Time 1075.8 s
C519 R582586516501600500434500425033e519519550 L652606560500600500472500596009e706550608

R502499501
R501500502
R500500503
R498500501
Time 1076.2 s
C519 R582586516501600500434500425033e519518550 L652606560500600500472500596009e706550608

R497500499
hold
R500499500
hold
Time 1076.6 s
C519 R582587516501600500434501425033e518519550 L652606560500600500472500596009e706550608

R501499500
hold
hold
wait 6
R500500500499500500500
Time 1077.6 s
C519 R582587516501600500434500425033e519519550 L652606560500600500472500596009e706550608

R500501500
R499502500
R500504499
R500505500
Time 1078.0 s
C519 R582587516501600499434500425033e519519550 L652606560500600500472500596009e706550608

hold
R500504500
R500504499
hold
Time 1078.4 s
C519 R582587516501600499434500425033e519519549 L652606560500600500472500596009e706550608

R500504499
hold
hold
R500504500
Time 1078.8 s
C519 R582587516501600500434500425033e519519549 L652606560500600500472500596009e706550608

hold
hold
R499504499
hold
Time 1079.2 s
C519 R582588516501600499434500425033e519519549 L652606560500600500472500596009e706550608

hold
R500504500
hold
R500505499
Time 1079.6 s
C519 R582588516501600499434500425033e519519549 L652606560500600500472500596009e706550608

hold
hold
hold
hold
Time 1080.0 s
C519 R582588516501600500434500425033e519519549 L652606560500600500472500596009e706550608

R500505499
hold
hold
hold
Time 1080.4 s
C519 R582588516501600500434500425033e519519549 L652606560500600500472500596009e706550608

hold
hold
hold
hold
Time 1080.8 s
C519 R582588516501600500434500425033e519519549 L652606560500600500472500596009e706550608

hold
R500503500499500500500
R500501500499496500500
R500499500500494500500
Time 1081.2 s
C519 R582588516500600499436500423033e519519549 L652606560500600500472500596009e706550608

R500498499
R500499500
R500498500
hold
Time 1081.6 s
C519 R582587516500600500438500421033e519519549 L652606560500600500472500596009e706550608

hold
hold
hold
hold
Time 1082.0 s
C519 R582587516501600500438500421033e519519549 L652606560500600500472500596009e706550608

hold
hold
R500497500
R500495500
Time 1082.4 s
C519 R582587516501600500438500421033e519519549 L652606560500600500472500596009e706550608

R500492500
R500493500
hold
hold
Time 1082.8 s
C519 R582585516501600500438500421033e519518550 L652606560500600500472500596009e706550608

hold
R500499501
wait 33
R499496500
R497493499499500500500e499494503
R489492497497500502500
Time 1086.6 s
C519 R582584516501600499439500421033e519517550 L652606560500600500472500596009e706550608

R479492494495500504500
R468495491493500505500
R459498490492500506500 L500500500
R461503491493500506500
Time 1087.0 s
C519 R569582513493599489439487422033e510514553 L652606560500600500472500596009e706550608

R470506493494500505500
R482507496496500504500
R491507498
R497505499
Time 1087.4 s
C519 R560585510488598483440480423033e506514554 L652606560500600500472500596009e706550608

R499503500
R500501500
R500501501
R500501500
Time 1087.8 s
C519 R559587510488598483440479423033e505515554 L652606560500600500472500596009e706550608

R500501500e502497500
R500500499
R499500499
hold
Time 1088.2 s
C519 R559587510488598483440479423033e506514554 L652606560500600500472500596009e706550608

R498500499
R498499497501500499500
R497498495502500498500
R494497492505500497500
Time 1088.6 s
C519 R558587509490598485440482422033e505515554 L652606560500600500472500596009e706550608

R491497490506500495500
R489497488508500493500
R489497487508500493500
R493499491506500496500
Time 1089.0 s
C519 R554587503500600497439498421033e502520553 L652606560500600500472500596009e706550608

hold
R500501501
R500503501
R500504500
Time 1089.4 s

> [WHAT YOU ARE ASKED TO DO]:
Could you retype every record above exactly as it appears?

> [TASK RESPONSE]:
Time 1075.8 s
C519 R582586516501600500434500425033e519519550 L652606560500600500472500596009e706550608

R502499501
R501500502
R500500503
R498500501
Time 1076.2 s
C519 R582586516501600500434500425033e519518550 L652606560500600500472500596009e706550608

R497500499
hold
R500499500
hold
Time 1076.6 s
C519 R582587516501600500434501425033e518519550 L652606560500600500472500596009e706550608

R501499500
hold
hold
wait 6
R500500500499500500500
Time 1077.6 s
C519 R582587516501600500434500425033e519519550 L652606560500600500472500596009e706550608

R500501500
R499502500
R500504499
R500505500
Time 1078.0 s
C519 R582587516501600499434500425033e519519550 L652606560500600500472500596009e706550608

hold
R500504500
R500504499
hold
Time 1078.4 s
C519 R582587516501600499434500425033e519519549 L652606560500600500472500596009e706550608

R500504499
hold
hold
R500504500
Time 1078.8 s
C519 R582587516501600500434500425033e519519549 L652606560500600500472500596009e706550608

hold
hold
R499504499
hold
Time 1079.2 s
C519 R582588516501600499434500425033e519519549 L652606560500600500472500596009e706550608

hold
R500504500
hold
R500505499
Time 1079.6 s
C519 R582588516501600499434500425033e519519549 L652606560500600500472500596009e706550608

hold
hold
hold
hold
Time 1080.0 s
C519 R582588516501600500434500425033e519519549 L652606560500600500472500596009e706550608

R500505499
hold
hold
hold
Time 1080.4 s
C519 R582588516501600500434500425033e519519549 L652606560500600500472500596009e706550608

hold
hold
hold
hold
Time 1080.8 s
C519 R582588516501600500434500425033e519519549 L652606560500600500472500596009e706550608

hold
R500503500499500500500
R500501500499496500500
R500499500500494500500
Time 1081.2 s
C519 R582588516500600499436500423033e519519549 L652606560500600500472500596009e706550608

R500498499
R500499500
R500498500
hold
Time 1081.6 s
C519 R582587516500600500438500421033e519519549 L652606560500600500472500596009e706550608

hold
hold
hold
hold
Time 1082.0 s
C519 R582587516501600500438500421033e519519549 L652606560500600500472500596009e706550608

hold
hold
R500497500
R500495500
Time 1082.4 s
C519 R582587516501600500438500421033e519519549 L652606560500600500472500596009e706550608

R500492500
R500493500
hold
hold
Time 1082.8 s
C519 R582585516501600500438500421033e519518550 L652606560500600500472500596009e706550608

hold
R500499501
wait 33
R499496500
R497493499499500500500e499494503
R489492497497500502500
Time 1086.6 s
C519 R582584516501600499439500421033e519517550 L652606560500600500472500596009e706550608

R479492494495500504500
R468495491493500505500
R459498490492500506500 L500500500
R461503491493500506500
Time 1087.0 s
C519 R569582513493599489439487422033e510514553 L652606560500600500472500596009e706550608

R470506493494500505500
R482507496496500504500
R491507498
R497505499
Time 1087.4 s
C519 R560585510488598483440480423033e506514554 L652606560500600500472500596009e706550608

R499503500
R500501500
R500501501
R500501500
Time 1087.8 s
C519 R559587510488598483440479423033e505515554 L652606560500600500472500596009e706550608

R500501500e502497500
R500500499
R499500499
hold
Time 1088.2 s
C519 R559587510488598483440479423033e506514554 L652606560500600500472500596009e706550608

R498500499
R498499497501500499500
R497498495502500498500
R494497492505500497500
Time 1088.6 s
C519 R558587509490598485440482422033e505515554 L652606560500600500472500596009e706550608

R491497490506500495500
R489497488508500493500
R489497487508500493500
R493499491506500496500
Time 1089.0 s
C519 R554587503500600497439498421033e502520553 L652606560500600500472500596009e706550608

hold
R500501501
R500503501
R500504500
Time 1089.4 s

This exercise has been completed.